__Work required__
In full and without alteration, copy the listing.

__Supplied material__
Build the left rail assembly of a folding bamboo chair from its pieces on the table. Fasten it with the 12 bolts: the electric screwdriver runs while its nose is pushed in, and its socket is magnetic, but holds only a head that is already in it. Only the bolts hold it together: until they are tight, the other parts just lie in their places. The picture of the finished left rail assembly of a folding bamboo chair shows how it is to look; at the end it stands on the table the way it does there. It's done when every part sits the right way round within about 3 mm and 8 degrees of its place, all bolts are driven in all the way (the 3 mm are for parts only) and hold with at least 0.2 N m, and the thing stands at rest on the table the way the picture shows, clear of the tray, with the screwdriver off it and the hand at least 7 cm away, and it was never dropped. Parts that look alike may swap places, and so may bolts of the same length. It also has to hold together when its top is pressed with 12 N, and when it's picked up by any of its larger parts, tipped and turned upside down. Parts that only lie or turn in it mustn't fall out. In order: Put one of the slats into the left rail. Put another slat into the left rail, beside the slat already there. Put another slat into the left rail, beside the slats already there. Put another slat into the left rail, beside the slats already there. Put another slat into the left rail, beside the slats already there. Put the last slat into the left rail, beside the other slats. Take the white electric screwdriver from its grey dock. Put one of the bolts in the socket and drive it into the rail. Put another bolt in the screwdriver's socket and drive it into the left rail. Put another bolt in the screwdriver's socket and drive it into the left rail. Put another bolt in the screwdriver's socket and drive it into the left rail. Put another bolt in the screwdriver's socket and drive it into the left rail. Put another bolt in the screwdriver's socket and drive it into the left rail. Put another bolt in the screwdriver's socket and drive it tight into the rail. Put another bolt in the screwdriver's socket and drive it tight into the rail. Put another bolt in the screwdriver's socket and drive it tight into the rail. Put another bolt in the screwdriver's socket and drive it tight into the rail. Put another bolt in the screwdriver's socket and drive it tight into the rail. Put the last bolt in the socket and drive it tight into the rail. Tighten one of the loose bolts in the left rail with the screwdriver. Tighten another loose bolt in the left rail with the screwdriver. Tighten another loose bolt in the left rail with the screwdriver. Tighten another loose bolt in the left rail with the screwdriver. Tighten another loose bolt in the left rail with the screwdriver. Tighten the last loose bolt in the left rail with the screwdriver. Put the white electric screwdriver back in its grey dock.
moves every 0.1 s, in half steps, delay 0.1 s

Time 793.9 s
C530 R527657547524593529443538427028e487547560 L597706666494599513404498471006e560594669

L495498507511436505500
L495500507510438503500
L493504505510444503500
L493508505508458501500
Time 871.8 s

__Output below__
Build the left rail assembly of a folding bamboo chair from its pieces on the table. Fasten it with the 12 bolts: the electric screwdriver runs while its nose is pushed in, and its socket is magnetic, but holds only a head that is already in it. Only the bolts hold it together: until they are tight, the other parts just lie in their places. The picture of the finished left rail assembly of a folding bamboo chair shows how it is to look; at the end it stands on the table the way it does there. It's done when every part sits the right way round within about 3 mm and 8 degrees of its place, all bolts are driven in all the way (the 3 mm are for parts only) and hold with at least 0.2 N m, and the thing stands at rest on the table the way the picture shows, clear of the tray, with the screwdriver off it and the hand at least 7 cm away, and it was never dropped. Parts that look alike may swap places, and so may bolts of the same length. It also has to hold together when its top is pressed with 12 N, and when it's picked up by any of its larger parts, tipped and turned upside down. Parts that only lie or turn in it mustn't fall out. In order: Put one of the slats into the left rail. Put another slat into the left rail, beside the slat already there. Put another slat into the left rail, beside the slats already there. Put another slat into the left rail, beside the slats already there. Put another slat into the left rail, beside the slats already there. Put the last slat into the left rail, beside the other slats. Take the white electric screwdriver from its grey dock. Put one of the bolts in the socket and drive it into the rail. Put another bolt in the screwdriver's socket and drive it into the left rail. Put another bolt in the screwdriver's socket and drive it into the left rail. Put another bolt in the screwdriver's socket and drive it into the left rail. Put another bolt in the screwdriver's socket and drive it into the left rail. Put another bolt in the screwdriver's socket and drive it into the left rail. Put another bolt in the screwdriver's socket and drive it tight into the rail. Put another bolt in the screwdriver's socket and drive it tight into the rail. Put another bolt in the screwdriver's socket and drive it tight into the rail. Put another bolt in the screwdriver's socket and drive it tight into the rail. Put another bolt in the screwdriver's socket and drive it tight into the rail. Put the last bolt in the socket and drive it tight into the rail. Tighten one of the loose bolts in the left rail with the screwdriver. Tighten another loose bolt in the left rail with the screwdriver. Tighten another loose bolt in the left rail with the screwdriver. Tighten another loose bolt in the left rail with the screwdriver. Tighten another loose bolt in the left rail with the screwdriver. Tighten the last loose bolt in the left rail with the screwdriver. Put the white electric screwdriver back in its grey dock.
moves every 0.1 s, in half steps, delay 0.1 s

Time 793.9 s
C530 R527657547524593529443538427028e487547560 L597706666494599513404498471006e560594669

L495498507511436505500
L495500507510438503500
L493504505510444503500
L493508505508458501500
Time 871.8 s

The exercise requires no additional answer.